Posted on 06/30/2017 4:43:54 PM PDT by Gamecock

The year 2017 is the year of Martin Luther—or at least it should be. Nearly 500 years ago on October 31, 1517, Luther nailed (or “mailed,” for some historians debate this point) his 95 theses to the door of Wittenberg Castle Church.

Even so, Luther didn’t become a full-fledged protestor of the church in that single moment. It took him about eight years (1513-1521) to challenge and hammer out a more robust understanding of the gospel.

Have you ever wondered what Martin Luther was reading during this crucial time in his life? Maybe I’m just a nerd, but I thought at least someone else might be interested in what Luther was reading during his slow, but steady, transition out of the medieval church and into the world of reformation.

Remember, Luther’s goal wasn’t to invent or start an entirely new church. His goal was to reform the church and call her to repentance and faith in the abiding Word of God.

Here are four books Martin Luther read that made him question everything:

1. The Psalms Luther spent time studying and lecturing through the Psalms in the Bible. He began to realize that the Bible teaches we are not generally sinful, we are totally sinful. Here, Luther had the beginnings of what theologians later would refer to as “total depravity,” meaning that we are sinful in our thoughts, words, and deeds.

2. Romans After that, Luther lectured through Paul’s letter to the Romans. He came across Romans 1:17, “For in it the righteousness of God is revealed from faith for faith, as it is written, ‘The righteous shall live by faith.’” The last part of this verse is a direct quotation from Habakkuk 2:4.

Luther began to see something that he never saw before. He began to see the doctrine of imputation—that we are declared right before God not by our own righteousness, but by the righteousness of another.

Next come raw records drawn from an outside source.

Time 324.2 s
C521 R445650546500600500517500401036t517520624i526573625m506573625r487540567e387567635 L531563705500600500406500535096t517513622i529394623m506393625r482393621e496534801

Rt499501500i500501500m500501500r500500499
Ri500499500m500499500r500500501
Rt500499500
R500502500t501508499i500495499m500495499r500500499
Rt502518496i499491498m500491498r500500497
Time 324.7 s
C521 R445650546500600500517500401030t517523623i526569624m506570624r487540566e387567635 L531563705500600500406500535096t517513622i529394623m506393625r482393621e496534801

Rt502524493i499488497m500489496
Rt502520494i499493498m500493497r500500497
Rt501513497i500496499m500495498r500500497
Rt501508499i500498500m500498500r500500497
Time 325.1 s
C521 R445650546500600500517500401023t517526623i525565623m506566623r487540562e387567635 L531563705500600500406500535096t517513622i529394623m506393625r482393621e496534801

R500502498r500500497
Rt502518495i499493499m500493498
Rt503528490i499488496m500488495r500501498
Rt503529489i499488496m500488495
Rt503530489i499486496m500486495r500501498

He began to understand that the righteousness of God that was such a terror to him as a priest (because it told him that he was unholy and unworthy), was actually the righteousness from God that told him he was holy and worthy. God gives this right standing by faith alone. It is a righteousness that is received as a gift and not earned.

3. Galatians It wasn’t until Luther started lecturing through Galatians that he began to realize that faith does not justify us before God. Faith is merely an instrument that God uses. Faith is a tool by which we embrace Jesus Christ as he is offered to us in the gospel.

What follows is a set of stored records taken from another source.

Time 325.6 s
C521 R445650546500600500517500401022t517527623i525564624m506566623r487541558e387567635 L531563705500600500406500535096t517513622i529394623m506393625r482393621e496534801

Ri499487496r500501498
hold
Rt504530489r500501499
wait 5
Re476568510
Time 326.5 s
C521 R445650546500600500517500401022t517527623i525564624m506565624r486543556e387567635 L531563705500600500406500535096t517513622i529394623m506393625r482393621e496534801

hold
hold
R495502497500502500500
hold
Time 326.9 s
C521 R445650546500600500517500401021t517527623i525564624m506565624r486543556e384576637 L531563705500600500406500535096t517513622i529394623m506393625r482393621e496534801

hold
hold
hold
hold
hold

Faith is, as John Murry once said, “extrospective.” It looks outward—not inward—to embrace the God who gives himself. In other words, faith is only an empty hand. It justifies because it grabs hold of the Jesus who justifies (Rom. 3:26).

4. Hebrews The last book that turned a medieval priest into a true Reformer was the letter to the Hebrews. Luther began to embrace an entirely different understanding of how the Old and New Testaments relate to one another. He realized that the law is not simply the Old Testament and the gospel is the New Testament, but that the gospel of God can be seen as preached throughout both Old and New Testaments.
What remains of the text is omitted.